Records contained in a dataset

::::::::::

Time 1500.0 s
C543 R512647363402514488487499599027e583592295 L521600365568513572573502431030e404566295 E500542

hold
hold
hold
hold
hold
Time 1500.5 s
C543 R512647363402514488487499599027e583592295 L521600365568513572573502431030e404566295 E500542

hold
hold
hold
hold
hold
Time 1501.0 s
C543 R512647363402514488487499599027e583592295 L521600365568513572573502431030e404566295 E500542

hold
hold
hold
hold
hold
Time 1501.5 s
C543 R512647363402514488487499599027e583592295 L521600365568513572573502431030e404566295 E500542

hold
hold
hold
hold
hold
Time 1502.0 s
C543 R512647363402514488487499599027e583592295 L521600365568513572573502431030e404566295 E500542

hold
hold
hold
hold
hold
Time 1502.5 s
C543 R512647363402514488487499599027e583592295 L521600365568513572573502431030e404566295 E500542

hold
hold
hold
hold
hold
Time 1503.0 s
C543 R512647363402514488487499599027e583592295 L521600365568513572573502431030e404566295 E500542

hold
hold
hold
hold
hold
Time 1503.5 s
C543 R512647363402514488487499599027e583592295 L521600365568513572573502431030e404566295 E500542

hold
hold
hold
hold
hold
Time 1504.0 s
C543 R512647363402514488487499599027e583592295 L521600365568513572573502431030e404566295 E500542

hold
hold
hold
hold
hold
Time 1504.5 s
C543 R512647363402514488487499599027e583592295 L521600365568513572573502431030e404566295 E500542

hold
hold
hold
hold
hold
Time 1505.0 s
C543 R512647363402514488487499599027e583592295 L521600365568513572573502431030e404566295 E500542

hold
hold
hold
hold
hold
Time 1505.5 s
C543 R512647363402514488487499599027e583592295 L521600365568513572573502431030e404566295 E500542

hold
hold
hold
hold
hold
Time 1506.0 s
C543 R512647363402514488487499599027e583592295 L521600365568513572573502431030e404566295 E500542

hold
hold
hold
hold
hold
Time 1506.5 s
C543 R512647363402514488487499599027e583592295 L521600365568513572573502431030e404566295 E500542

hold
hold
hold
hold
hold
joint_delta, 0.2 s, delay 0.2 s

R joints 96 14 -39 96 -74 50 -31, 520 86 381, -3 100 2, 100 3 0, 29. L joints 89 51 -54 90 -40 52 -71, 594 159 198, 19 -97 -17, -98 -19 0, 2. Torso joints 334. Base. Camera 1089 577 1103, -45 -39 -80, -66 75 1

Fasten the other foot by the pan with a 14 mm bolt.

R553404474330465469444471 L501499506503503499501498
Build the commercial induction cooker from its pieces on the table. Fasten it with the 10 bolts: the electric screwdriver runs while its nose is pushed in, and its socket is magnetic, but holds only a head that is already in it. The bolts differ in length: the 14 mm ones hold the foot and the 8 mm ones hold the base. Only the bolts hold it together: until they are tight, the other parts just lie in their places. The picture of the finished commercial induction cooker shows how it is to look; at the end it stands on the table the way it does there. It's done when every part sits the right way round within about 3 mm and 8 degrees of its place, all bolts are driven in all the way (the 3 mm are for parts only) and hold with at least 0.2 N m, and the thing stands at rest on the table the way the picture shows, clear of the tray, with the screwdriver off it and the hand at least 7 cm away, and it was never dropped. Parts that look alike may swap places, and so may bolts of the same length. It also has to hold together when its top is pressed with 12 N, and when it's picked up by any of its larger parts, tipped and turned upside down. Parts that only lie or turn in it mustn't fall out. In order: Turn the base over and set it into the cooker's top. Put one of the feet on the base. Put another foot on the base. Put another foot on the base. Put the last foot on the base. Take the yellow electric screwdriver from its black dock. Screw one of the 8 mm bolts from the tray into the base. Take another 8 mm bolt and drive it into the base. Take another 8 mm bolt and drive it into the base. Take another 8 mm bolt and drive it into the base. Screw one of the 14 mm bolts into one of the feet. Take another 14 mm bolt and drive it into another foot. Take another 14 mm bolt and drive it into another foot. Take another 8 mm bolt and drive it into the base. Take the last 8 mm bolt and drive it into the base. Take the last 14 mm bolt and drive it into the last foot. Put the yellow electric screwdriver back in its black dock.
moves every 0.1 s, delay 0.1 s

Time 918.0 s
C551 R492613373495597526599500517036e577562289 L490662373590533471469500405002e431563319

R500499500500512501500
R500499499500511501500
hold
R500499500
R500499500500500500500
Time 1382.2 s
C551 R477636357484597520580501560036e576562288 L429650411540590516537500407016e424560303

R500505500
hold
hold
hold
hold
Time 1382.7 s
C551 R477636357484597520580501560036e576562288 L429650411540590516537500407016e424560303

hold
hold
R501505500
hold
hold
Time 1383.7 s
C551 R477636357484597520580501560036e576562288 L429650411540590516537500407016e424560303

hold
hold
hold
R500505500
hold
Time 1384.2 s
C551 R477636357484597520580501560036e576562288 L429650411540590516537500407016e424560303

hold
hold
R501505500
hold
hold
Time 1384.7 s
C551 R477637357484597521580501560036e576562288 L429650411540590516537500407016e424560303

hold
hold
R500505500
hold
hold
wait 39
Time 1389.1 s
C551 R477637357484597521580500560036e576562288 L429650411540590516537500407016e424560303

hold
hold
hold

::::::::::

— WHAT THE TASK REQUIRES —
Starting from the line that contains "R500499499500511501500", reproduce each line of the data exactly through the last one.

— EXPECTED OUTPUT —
R500499499500511501500
hold
R500499500
R500499500500500500500
Time 1382.2 s
C551 R477636357484597520580501560036e576562288 L429650411540590516537500407016e424560303

R500505500
hold
hold
hold
hold
Time 1382.7 s
C551 R477636357484597520580501560036e576562288 L429650411540590516537500407016e424560303

hold
hold
R501505500
hold
hold
Time 1383.7 s
C551 R477636357484597520580501560036e576562288 L429650411540590516537500407016e424560303

hold
hold
hold
R500505500
hold
Time 1384.2 s
C551 R477636357484597520580501560036e576562288 L429650411540590516537500407016e424560303

hold
hold
R501505500
hold
hold
Time 1384.7 s
C551 R477637357484597521580501560036e576562288 L429650411540590516537500407016e424560303

hold
hold
R500505500
hold
hold
wait 39
Time 1389.1 s
C551 R477637357484597521580500560036e576562288 L429650411540590516537500407016e424560303

hold
hold
hold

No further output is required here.